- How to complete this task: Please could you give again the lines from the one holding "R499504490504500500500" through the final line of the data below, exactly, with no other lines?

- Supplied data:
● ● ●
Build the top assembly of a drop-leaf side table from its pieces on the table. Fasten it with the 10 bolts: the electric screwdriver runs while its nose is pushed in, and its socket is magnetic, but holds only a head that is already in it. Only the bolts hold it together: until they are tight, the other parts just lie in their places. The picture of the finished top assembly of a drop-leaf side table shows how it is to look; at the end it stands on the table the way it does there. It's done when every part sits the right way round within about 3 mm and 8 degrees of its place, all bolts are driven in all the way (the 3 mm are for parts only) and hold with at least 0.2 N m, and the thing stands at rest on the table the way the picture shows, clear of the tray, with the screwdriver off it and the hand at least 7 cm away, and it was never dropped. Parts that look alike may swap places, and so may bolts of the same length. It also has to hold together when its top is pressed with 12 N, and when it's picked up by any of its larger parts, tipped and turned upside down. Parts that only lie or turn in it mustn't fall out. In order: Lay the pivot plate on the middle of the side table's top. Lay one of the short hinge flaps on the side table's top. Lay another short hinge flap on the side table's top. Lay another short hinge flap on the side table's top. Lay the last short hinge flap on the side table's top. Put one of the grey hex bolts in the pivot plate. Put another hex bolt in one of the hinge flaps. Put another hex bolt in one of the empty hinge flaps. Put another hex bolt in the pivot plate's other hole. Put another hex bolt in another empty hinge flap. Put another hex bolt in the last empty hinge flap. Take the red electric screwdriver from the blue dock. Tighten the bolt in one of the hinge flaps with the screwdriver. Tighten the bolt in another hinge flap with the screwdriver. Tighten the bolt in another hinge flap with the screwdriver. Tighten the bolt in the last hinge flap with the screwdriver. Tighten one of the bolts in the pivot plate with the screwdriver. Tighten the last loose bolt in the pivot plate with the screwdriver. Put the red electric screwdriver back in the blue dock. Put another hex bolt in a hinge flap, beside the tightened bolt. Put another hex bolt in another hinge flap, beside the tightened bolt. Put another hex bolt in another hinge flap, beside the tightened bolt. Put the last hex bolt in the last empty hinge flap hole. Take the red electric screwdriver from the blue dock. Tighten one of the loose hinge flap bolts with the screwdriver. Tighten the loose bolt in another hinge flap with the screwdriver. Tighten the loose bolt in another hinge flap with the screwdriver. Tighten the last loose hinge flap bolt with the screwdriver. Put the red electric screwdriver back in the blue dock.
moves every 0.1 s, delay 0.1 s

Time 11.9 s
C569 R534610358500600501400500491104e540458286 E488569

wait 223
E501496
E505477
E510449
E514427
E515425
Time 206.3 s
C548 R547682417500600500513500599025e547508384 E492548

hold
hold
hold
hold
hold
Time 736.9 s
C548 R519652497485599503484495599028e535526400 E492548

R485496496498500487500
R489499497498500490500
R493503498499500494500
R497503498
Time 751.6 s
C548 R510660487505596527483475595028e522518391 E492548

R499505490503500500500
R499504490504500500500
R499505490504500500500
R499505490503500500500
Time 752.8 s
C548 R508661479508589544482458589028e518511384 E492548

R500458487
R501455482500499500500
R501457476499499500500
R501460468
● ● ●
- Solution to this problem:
R499504490504500500500
R499505490504500500500
R499505490503500500500
Time 752.8 s
C548 R508661479508589544482458589028e518511384 E492548

R500458487
R501455482500499500500
R501457476499499500500
R501460468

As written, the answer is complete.